Follows [Keep a Changelog](https://keepachangelog.com/en/1.1.0/) conventions.
---
## [Unreleased]
### Removed
- **Hotels hub and Chatbots hub** — homepage shortcuts, `/hotels`, `/chatbots`, `/api/chatbot-chat`, and related templates/modules removed. The **Research Assistant** on search results (`/api/chat`, results-page panel) is unchanged.
### Added
- **Developer CLI** — [`cli/`](cli/) ships `abbieysearch-cli` (global binary `abbiey`): builds `/search` URLs with depth/evidence/style flags, ImgOps shortcuts, `--json` / `--stdin` automation, shell completions, and `abbiey doctor`. Documented in [`cli/README.md`](cli/README.md).
### Added — reviewer remediation (2026-04-22)
- **Image upload via Supabase Storage** — `POST /api/reverse-image` now hosts user uploads in a private `reverse-image-uploads` bucket for ~60 seconds (signed URL) and cleans up after the lookup. A Supabase pg_cron job sweeps any stragglers every 5 minutes. `SITE_URL` is no longer required for image upload when Supabase is configured. Migration in [`supabase/migrations/20260422100000_reverse_image_uploads.sql`](supabase/migrations/20260422100000_reverse_image_uploads.sql).

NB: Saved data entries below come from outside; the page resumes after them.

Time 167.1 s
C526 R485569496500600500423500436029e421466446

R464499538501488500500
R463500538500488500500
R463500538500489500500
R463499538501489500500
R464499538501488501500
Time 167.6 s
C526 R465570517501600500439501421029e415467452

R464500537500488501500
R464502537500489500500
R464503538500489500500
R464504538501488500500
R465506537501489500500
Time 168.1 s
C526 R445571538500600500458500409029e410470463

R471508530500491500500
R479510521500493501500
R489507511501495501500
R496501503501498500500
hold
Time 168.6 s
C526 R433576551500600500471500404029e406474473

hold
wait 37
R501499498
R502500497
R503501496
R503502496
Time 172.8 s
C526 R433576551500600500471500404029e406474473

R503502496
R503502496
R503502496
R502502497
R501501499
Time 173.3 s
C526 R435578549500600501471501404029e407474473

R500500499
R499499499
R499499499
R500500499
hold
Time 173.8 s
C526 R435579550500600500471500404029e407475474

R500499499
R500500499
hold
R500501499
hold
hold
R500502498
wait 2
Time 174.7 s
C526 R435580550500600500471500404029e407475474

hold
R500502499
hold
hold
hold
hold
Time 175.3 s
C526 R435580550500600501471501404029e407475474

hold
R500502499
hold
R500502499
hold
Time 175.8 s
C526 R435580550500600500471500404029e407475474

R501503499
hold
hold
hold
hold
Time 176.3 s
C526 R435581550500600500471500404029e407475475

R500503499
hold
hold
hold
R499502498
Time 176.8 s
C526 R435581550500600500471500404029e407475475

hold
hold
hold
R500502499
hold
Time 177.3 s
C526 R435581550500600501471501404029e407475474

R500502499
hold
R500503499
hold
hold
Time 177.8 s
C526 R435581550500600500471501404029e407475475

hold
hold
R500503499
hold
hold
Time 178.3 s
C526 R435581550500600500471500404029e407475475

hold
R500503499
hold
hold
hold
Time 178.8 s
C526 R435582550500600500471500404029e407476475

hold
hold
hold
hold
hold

- **Chunked, resumable bot crawls** — `search_bots.crawl_bot_pages_step` replaces the old "crawl everything in one synchronous request" path. `POST /api/user/search-bots/<id>/crawl` now enqueues a job and runs a 3-page chunk inline; a GitHub Actions worker (`.github/workflows/bot-crawl-worker.yml`) ticks `/admin/api/bot-crawl-step` every 5 minutes to drain the queue. New `GET /api/user/search-bots/<id>/status` and UI polling. Per-page timeout dropped from 12s → 6s. `vercel.json` `maxDuration` bumped to 60s.
- **Public developer API `/api/v1/*`** — stable bearer-authenticated surface (`/search`, `/bots`, `/bots/<id>/query`, `/reverse-image`, `/health`). Per-key rate limits via flask-limiter. Free tier: 1,000 calls/month/key; overage shipped to Stripe via Meters API in batched flushes. OpenAPI 3.0 spec at `/openapi.json`, interactive ReDoc at [/api/v1/docs](/api/v1/docs), full reference at [docs/API.md](docs/API.md). Usage panel on `/developer`.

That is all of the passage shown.